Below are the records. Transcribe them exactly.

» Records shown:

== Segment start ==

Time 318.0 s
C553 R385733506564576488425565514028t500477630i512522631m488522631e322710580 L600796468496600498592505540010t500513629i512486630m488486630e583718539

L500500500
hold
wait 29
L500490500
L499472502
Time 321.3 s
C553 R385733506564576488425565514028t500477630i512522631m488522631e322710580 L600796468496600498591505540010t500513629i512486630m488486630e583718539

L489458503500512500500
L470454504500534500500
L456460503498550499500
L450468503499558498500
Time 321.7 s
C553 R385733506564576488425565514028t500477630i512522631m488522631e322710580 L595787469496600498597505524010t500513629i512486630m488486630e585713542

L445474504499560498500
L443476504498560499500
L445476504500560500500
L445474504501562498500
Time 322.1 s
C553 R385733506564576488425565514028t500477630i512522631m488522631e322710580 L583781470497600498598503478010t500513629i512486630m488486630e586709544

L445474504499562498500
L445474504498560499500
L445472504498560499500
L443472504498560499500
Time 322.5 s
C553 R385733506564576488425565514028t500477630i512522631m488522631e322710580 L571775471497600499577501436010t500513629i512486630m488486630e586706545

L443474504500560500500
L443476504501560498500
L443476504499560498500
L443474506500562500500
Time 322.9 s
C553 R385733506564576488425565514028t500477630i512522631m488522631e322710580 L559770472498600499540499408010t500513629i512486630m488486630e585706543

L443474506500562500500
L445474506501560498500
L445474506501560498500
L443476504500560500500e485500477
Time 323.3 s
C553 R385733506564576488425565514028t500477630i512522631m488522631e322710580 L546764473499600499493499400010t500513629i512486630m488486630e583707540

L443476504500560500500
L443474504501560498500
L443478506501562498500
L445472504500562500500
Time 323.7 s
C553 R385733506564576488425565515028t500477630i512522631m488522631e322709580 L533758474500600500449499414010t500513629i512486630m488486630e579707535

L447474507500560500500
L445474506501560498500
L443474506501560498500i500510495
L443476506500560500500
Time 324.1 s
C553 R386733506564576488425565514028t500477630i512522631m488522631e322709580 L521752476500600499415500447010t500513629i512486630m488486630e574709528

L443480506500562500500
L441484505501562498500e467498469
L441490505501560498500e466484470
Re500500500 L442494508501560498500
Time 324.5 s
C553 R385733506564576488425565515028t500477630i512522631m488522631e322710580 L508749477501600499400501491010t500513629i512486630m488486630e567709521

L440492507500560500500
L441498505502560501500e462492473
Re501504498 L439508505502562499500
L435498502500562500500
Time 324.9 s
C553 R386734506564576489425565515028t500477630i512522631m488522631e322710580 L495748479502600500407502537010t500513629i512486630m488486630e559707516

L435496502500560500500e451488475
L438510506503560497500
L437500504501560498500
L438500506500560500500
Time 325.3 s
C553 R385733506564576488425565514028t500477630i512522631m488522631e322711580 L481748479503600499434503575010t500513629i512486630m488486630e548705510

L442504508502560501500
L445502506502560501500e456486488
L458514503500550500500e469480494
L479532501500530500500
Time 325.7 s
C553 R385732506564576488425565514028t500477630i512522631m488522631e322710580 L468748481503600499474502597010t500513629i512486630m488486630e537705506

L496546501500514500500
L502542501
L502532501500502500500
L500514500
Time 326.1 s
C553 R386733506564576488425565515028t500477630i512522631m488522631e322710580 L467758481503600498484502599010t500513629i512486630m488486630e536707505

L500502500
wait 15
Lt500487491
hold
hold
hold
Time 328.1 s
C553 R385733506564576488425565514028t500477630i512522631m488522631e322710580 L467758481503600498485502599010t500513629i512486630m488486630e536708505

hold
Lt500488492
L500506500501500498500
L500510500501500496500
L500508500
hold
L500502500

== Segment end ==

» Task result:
Time 318.0 s
C553 R385733506564576488425565514028t500477630i512522631m488522631e322710580 L600796468496600498592505540010t500513629i512486630m488486630e583718539

L500500500
hold
wait 29
L500490500
L499472502
Time 321.3 s
C553 R385733506564576488425565514028t500477630i512522631m488522631e322710580 L600796468496600498591505540010t500513629i512486630m488486630e583718539

L489458503500512500500
L470454504500534500500
L456460503498550499500
L450468503499558498500
Time 321.7 s
C553 R385733506564576488425565514028t500477630i512522631m488522631e322710580 L595787469496600498597505524010t500513629i512486630m488486630e585713542

L445474504499560498500
L443476504498560499500
L445476504500560500500
L445474504501562498500
Time 322.1 s
C553 R385733506564576488425565514028t500477630i512522631m488522631e322710580 L583781470497600498598503478010t500513629i512486630m488486630e586709544

L445474504499562498500
L445474504498560499500
L445472504498560499500
L443472504498560499500
Time 322.5 s
C553 R385733506564576488425565514028t500477630i512522631m488522631e322710580 L571775471497600499577501436010t500513629i512486630m488486630e586706545

L443474504500560500500
L443476504501560498500
L443476504499560498500
L443474506500562500500
Time 322.9 s
C553 R385733506564576488425565514028t500477630i512522631m488522631e322710580 L559770472498600499540499408010t500513629i512486630m488486630e585706543

L443474506500562500500
L445474506501560498500
L445474506501560498500
L443476504500560500500e485500477
Time 323.3 s
C553 R385733506564576488425565514028t500477630i512522631m488522631e322710580 L546764473499600499493499400010t500513629i512486630m488486630e583707540

L443476504500560500500
L443474504501560498500
L443478506501562498500
L445472504500562500500
Time 323.7 s
C553 R385733506564576488425565515028t500477630i512522631m488522631e322709580 L533758474500600500449499414010t500513629i512486630m488486630e579707535

L447474507500560500500
L445474506501560498500
L443474506501560498500i500510495
L443476506500560500500
Time 324.1 s
C553 R386733506564576488425565514028t500477630i512522631m488522631e322709580 L521752476500600499415500447010t500513629i512486630m488486630e574709528

L443480506500562500500
L441484505501562498500e467498469
L441490505501560498500e466484470
Re500500500 L442494508501560498500
Time 324.5 s
C553 R385733506564576488425565515028t500477630i512522631m488522631e322710580 L508749477501600499400501491010t500513629i512486630m488486630e567709521

L440492507500560500500
L441498505502560501500e462492473
Re501504498 L439508505502562499500
L435498502500562500500
Time 324.9 s
C553 R386734506564576489425565515028t500477630i512522631m488522631e322710580 L495748479502600500407502537010t500513629i512486630m488486630e559707516

L435496502500560500500e451488475
L438510506503560497500
L437500504501560498500
L438500506500560500500
Time 325.3 s
C553 R385733506564576488425565514028t500477630i512522631m488522631e322711580 L481748479503600499434503575010t500513629i512486630m488486630e548705510

L442504508502560501500
L445502506502560501500e456486488
L458514503500550500500e469480494
L479532501500530500500
Time 325.7 s
C553 R385732506564576488425565514028t500477630i512522631m488522631e322710580 L468748481503600499474502597010t500513629i512486630m488486630e537705506

L496546501500514500500
L502542501
L502532501500502500500
L500514500
Time 326.1 s
C553 R386733506564576488425565515028t500477630i512522631m488522631e322710580 L467758481503600498484502599010t500513629i512486630m488486630e536707505

L500502500
wait 15
Lt500487491
hold
hold
hold
Time 328.1 s
C553 R385733506564576488425565514028t500477630i512522631m488522631e322710580 L467758481503600498485502599010t500513629i512486630m488486630e536708505

hold
Lt500488492
L500506500501500498500
L500510500501500496500
L500508500
hold
L500502500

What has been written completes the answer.